From Europe
Riccardo Brizzi - 02/04/2012Europe divides over the ecology

From 26-29 March the futuristic Eastside ‘London International Convention Centre’ was the venue for an ambitious conference on climate change, entitled Planet Under Pressure. New Knowledge Towards Solutions, the organizers being the International Council for Science which is perhaps the world’s number one scientific organization. Nearly 3000 scientists, politicians, industrialists and journalists attended this maxi-gathering of climate change experts to get ready for the major UN conference on sustainable development to be held on 20-22 June 2012 at Rio de Janeiro (its title Rio+20 refers to the 20 years elapsed since the first Earth Summit in 1992).
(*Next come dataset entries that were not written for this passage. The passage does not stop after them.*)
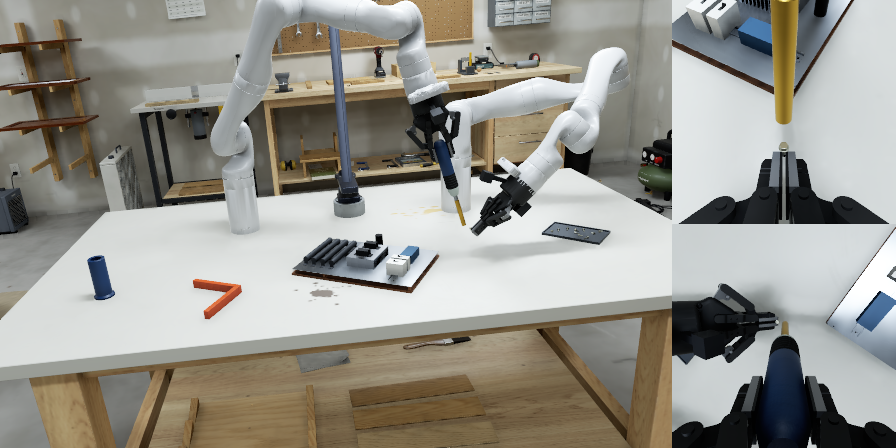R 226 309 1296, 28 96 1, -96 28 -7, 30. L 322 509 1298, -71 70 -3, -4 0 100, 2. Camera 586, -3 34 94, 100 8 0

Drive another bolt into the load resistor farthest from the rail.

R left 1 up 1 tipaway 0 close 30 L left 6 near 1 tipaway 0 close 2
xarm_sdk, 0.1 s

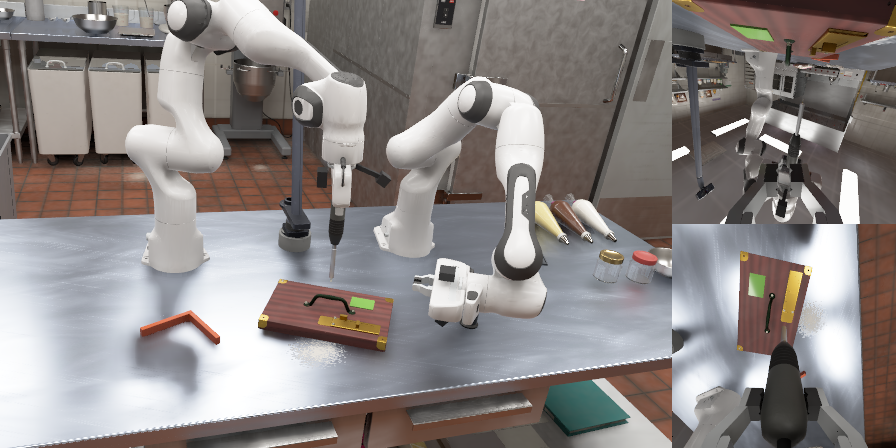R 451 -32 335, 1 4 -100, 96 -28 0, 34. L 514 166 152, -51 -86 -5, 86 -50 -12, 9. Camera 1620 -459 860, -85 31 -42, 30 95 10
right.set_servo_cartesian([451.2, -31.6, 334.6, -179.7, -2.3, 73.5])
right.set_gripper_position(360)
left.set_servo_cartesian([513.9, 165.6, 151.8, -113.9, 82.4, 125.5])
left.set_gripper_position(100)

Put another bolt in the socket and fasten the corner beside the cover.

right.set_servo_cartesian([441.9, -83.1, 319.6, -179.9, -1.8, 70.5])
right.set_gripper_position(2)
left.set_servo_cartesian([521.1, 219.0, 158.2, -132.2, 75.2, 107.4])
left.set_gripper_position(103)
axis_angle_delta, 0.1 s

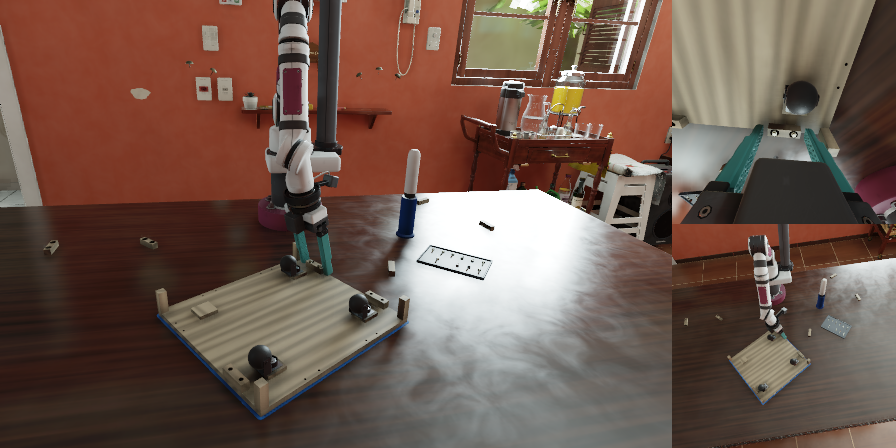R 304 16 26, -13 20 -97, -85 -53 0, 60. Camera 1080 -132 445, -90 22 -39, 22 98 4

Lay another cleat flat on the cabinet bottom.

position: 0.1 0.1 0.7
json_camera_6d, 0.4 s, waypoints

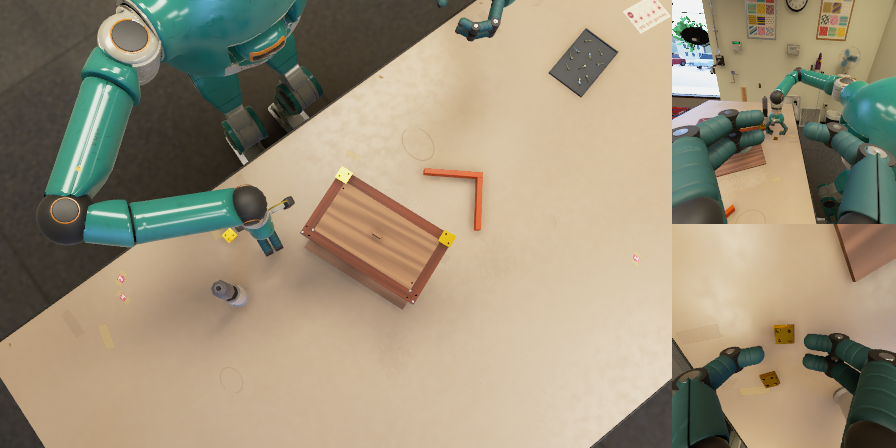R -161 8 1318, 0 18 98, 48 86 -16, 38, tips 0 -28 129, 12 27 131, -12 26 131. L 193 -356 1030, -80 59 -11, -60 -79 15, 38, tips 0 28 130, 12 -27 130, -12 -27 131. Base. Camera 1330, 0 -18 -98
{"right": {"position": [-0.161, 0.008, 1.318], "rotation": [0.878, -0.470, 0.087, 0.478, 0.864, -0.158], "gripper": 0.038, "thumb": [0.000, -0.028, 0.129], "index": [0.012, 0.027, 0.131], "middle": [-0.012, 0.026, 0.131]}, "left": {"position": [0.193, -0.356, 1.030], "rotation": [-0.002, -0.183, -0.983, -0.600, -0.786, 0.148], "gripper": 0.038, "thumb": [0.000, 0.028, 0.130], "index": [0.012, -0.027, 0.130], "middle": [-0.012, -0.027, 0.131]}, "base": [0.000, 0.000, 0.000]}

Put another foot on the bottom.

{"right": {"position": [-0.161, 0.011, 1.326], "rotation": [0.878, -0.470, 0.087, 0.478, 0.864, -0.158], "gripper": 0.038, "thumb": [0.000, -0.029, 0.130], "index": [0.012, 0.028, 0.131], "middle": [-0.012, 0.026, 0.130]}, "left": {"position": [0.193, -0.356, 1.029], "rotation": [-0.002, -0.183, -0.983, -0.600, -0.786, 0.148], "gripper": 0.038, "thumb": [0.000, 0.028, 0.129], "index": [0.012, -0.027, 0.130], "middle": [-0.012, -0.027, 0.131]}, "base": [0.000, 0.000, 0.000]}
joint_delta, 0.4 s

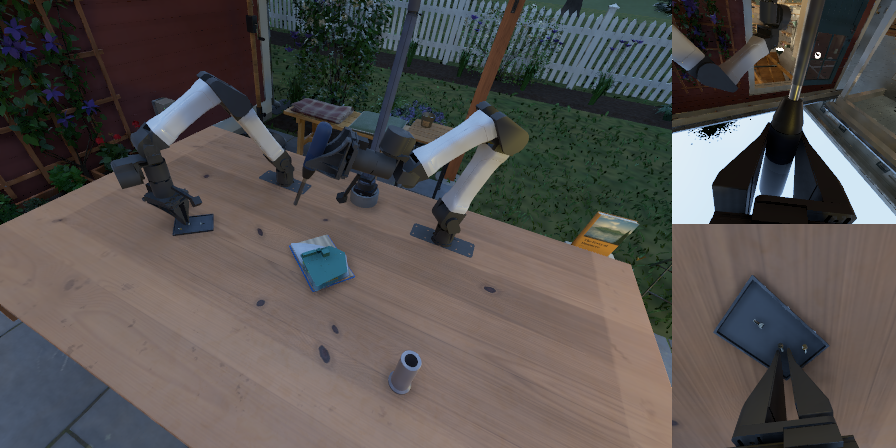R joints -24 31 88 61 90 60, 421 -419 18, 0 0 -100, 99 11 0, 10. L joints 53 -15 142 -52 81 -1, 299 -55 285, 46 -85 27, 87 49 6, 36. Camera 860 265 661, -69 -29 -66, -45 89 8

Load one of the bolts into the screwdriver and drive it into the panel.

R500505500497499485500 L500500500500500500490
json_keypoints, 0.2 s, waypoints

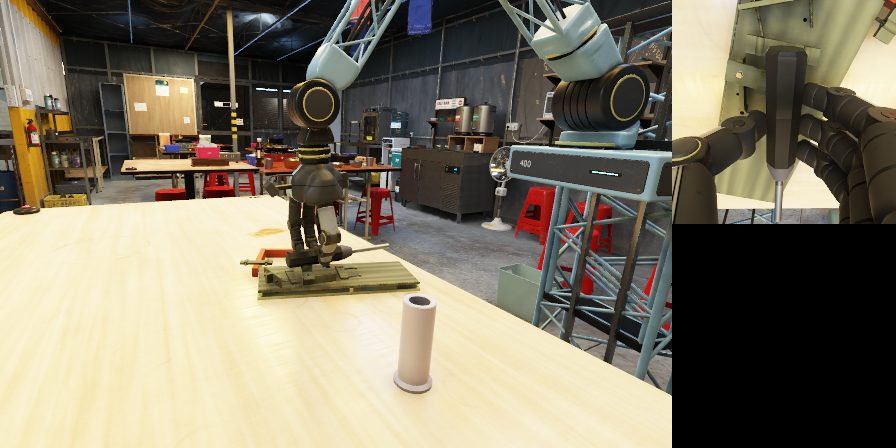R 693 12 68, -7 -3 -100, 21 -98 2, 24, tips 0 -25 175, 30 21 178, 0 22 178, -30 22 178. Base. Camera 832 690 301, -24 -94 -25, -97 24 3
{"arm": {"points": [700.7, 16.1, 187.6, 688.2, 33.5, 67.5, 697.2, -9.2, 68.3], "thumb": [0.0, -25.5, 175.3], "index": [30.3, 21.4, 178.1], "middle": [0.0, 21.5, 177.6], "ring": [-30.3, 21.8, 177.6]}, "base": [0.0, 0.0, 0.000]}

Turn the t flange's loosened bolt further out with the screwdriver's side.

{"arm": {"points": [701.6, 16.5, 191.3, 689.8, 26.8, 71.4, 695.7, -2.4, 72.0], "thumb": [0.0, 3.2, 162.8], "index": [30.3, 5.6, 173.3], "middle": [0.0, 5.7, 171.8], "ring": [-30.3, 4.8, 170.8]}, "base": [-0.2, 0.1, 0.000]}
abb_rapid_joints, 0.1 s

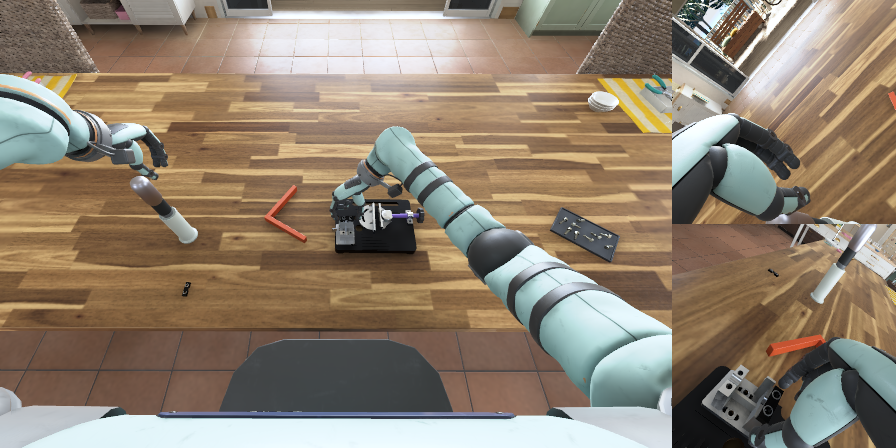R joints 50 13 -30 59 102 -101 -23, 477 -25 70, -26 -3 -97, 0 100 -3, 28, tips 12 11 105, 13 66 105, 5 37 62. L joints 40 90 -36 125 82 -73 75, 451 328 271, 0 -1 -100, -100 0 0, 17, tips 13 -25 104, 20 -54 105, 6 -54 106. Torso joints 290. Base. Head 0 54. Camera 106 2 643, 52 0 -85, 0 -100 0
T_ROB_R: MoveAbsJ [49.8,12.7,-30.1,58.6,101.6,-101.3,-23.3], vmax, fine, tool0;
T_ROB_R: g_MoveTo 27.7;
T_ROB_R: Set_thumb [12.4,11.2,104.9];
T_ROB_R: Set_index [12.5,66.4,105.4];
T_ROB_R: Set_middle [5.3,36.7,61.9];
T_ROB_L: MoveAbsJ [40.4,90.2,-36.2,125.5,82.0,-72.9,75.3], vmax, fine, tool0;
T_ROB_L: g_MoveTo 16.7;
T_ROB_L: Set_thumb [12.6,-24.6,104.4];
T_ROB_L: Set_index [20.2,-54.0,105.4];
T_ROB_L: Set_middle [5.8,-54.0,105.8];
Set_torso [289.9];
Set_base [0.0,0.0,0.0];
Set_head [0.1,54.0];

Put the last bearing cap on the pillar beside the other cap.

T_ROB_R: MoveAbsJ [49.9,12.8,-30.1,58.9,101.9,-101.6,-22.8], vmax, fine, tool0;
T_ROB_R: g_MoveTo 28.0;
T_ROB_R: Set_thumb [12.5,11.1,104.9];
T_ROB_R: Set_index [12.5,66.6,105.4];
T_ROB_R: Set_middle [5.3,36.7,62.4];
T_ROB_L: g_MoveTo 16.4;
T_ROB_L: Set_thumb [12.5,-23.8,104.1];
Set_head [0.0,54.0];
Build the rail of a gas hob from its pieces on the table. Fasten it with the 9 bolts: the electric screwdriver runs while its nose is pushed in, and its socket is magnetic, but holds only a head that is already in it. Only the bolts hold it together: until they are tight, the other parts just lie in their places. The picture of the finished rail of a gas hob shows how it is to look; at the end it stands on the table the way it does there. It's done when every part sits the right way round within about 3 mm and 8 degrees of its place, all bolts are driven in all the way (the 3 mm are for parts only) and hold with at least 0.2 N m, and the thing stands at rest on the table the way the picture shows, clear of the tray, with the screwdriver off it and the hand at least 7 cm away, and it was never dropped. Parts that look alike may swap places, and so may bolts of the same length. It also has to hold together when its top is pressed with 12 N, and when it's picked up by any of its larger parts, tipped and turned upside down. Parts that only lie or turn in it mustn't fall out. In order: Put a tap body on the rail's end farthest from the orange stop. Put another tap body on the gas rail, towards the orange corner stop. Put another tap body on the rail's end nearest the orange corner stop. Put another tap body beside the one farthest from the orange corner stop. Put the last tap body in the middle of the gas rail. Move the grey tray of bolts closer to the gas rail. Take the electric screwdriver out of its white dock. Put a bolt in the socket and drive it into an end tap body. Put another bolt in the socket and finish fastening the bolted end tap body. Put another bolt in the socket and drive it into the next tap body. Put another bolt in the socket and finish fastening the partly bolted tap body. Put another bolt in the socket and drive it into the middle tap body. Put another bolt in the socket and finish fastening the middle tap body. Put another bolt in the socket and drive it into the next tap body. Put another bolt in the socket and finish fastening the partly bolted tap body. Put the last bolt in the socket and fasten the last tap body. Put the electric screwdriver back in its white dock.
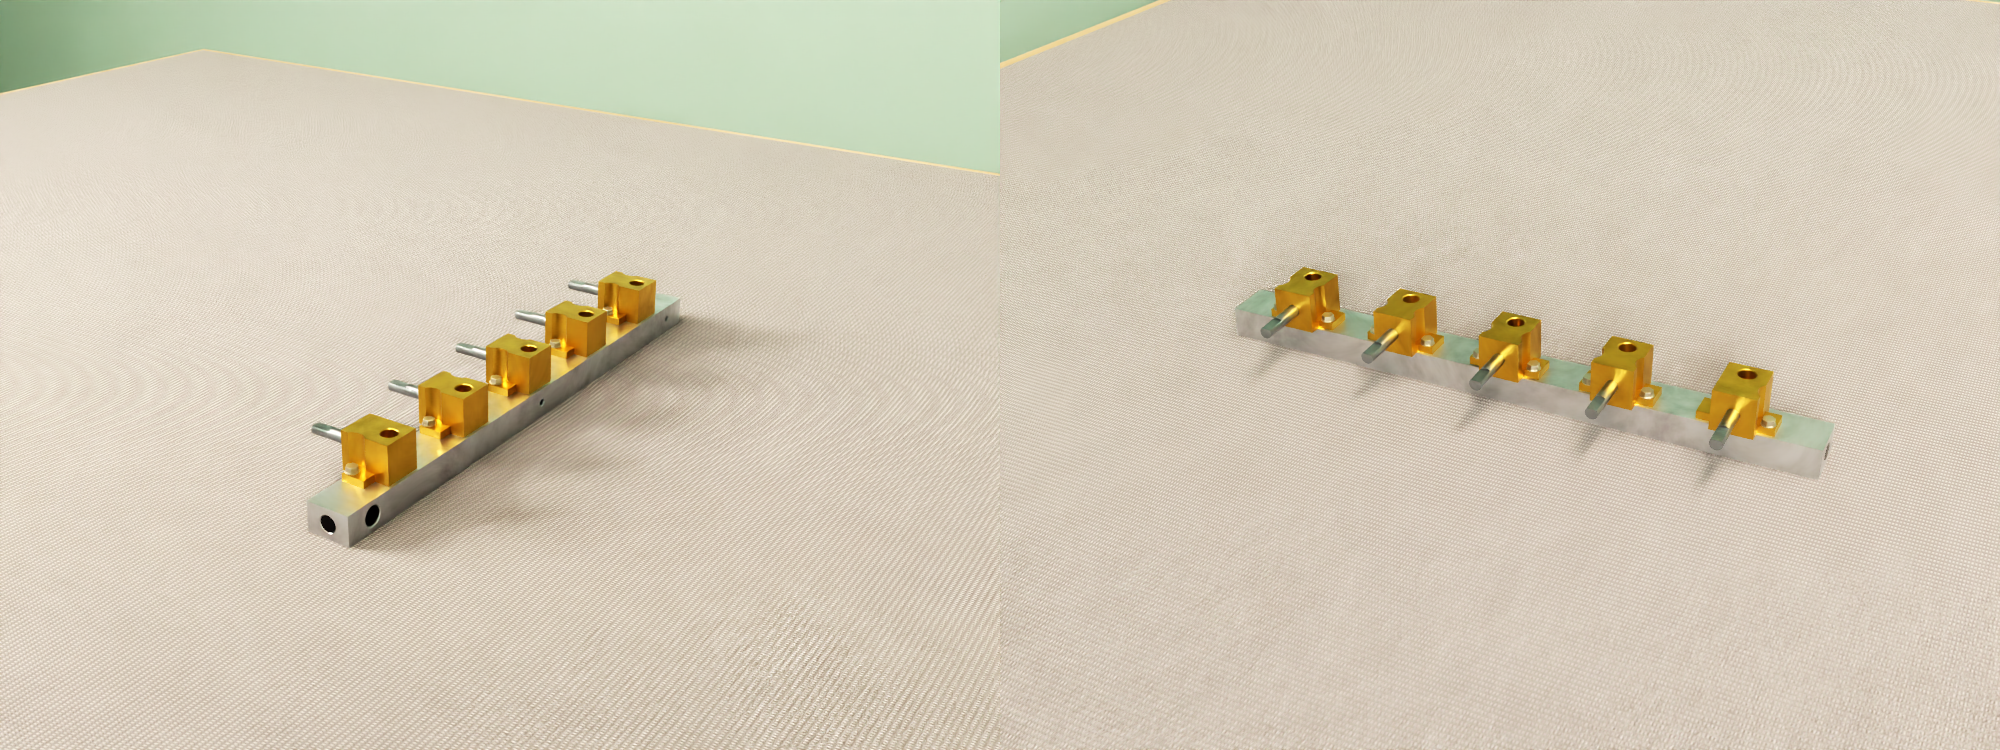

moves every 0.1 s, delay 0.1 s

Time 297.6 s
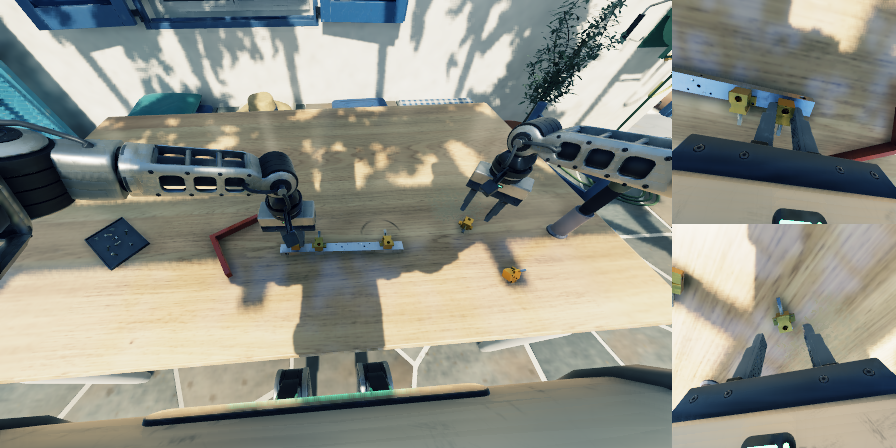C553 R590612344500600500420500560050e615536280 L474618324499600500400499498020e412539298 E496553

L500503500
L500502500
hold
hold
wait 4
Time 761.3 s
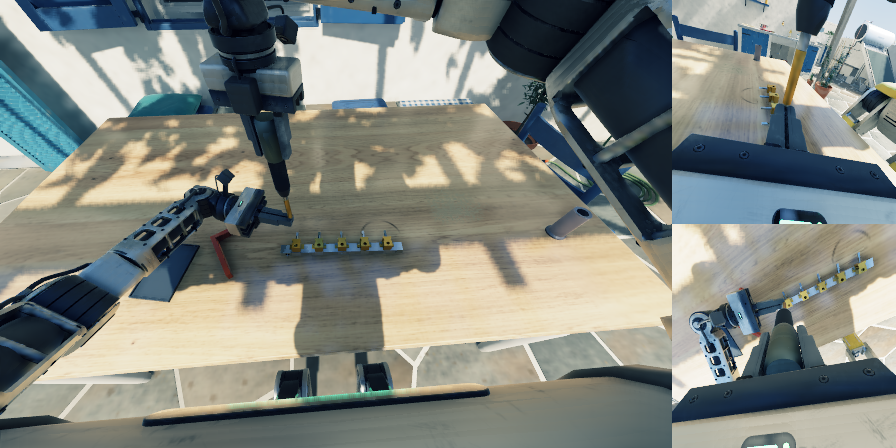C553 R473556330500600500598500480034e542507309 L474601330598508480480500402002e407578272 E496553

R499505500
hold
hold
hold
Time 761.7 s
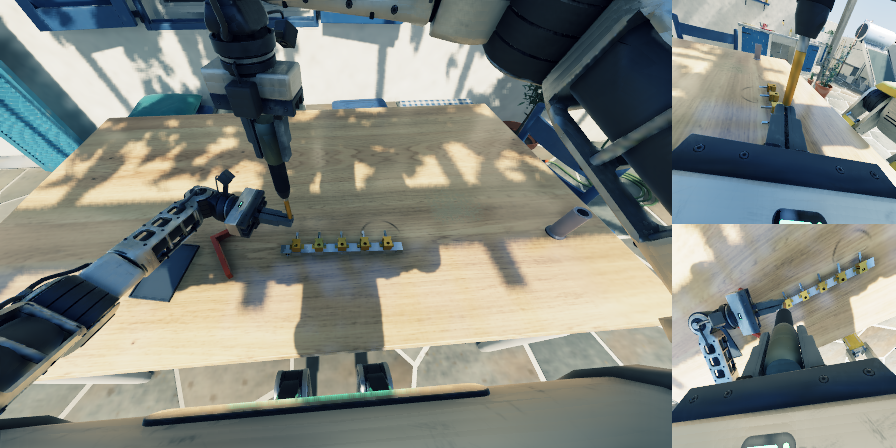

Many studies were presented, basically in agreement that climate change is producing an alarming increase in violent weather episodes: in 2011 alone – noted Lidia Brito, co-chair of the conference – 950 “natural catastrophes” were recorded, nearly all traceable to climate change. That is 50% more than the yearly mean over the last three decades. Special interest was aroused by a survey carried out by two scientists from the Potsdam Institute for Climate Impact Research, Dim Coumou and Stefan Rahmstorf. Their recent article – A Decade of Weather Extremes, published in the journal Nature Climate Change – analyses the increase in “exceptional” climatic events recorded over the last decade: the unprecedented heat-wave over Europe in summer 2003, the dramatic flooding in Pakistan in 2010, the heaviest rainfall ever recorded in Great Britain (2007) and Australia (2010), and the tragic tsunami in the Indian Ocean (2004) which devastated the coasts of south-east Asia and cost 230,000 lives. Europe’s sensitivity to the environment emergency is confirmed by the latest Eurobarometer published in March.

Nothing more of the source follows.